The changes shaping 2026
2025 is ending and 2026 is coming into view. Before we look ahead, we first reflect on the expectations for 2025 set out in the article I published in December 2024.
At the time, several developments were mentioned that were already known to be set for 2025. We knew that shipping lines would adjust their networks through new alliances, that Donald Trump would become President of the United States, and that the global container ship fleet had grown by 10%, with that additional capacity being absorbed by the crisis in the Red Sea.
This led to the following conclusion: “If no new unexpected events occur and the crisis in the Red Sea continues unchanged, we will see a development in 2025 in which the balance between supply and demand continues to tip towards well-filled vessels but not at the high level seen in 2024.”
Unforeseen events in an unstable world
That is largely what has happened. Figures from January to October 2025 show that the global freight index stands at 81. This is lower than in 2024 (96), comparable to 2023, and clearly higher than the pre-pandemic level in 2019 (67).
There were also uncertainties that could have an impact on 2025. With the introduction of new alliance networks, it was expected that spot rates would temporarily decline, as shipping lines would focus primarily on restructuring their networks rather than on last-minute blank sailings. That expectation proved correct: early in the year, spot rates fell sharply. For example, the SCFI spot rate from Asia to Northern Europe dropped from around USD 3,000 per TEU to approximately USD 1,200 per TEU, before rising again.
The expectation was that the new networks would deliver improved punctuality and that the Gemini Alliance would achieve 90% reliability at the main ports. Both objectives were met, and the 90% threshold was reached even earlier than anticipated.
In 2025, there was little hope of the reopening of the Red Sea, and unfortunately that did not happen.
There were also unexpected developments. For example, it was not anticipated that the US trade war would unfold in such an unstable and unpredictable manner. Nor had anyone expected India and Pakistan to come close to war again, or Thailand and Cambodia to become involved in a genuine border conflict. These events caused disruptions to supply chains.
Factors that could influence the year ahead
What can we expect as we look ahead to 2026? Once again, there are both known and uncertain factors. We know that the EU ETS charge on CO₂ emissions in shipping will increase from 70% in 2025 to 100% in 2026. In addition, the IMO Net Zero Framework, which would in effect amount to a global CO₂ levy, was not introduced in 2025. Decision-making has been postponed and will continue through further negotiations, which are expected to conclude in October 2026.
We know that approximately 1.6 million TEU of additional vessel capacity will be added, although this figure may vary slightly if deliveries are delayed. This represents growth of around 5% and is significantly lower than the volume of new tonnage expected in 2027 and 2028.
In addition, there are major uncertainties. The US trade war is difficult to predict tariffs change frequently, are announced with little warning, and affect different countries and products each time.

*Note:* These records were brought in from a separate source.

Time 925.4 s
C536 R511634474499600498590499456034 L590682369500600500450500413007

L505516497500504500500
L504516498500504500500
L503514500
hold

The announced port charges for Chinese vessels, as well as China’s countermeasures, have also been postponed until November 2026.
The trade war led to a sharp decline in freight volumes to the United States in 2025, while most other trade lanes showed growth. For 2026, the picture is less clear. If the trade war continues, it will keep US imports under pressure. At the same time, inventories in the US could be drawn down as a result, potentially triggering a new round of restocking at a later stage. Such a catch-up effect could cause a sudden but temporary increase in both freight volumes and spot rates. This scenario, however, depends on whether US consumer spending remains at the 2025 level.
The crisis in the Red Sea finally appears to have a genuine chance of ending in 2026. From an operational perspective, a return via the Suez Canal would be most logical in the second half of February or in March, as this would best limit bottlenecks. Regardless of the timing chosen, such a shift would inevitably cause significant disruptions, particularly in European ports.
How the market responds in a year of change
As these factors continue to evolve throughout 2026, they will lead to pronounced volatility in cargo flows. Shipping lines will attempt to adjust their networks and capacity accordingly, but the speed and scale of these changes are difficult to keep pace with. As a result, spot rates in 2026 are likely to be highly volatile and at times move abruptly.
While the underlying trend is likely to remain downward, particularly if the route via the Suez Canal reopens, this trend may be temporarily overshadowed by unexpected spikes and dips in volumes and capacity. This could result in clear but temporary increases in freight rates.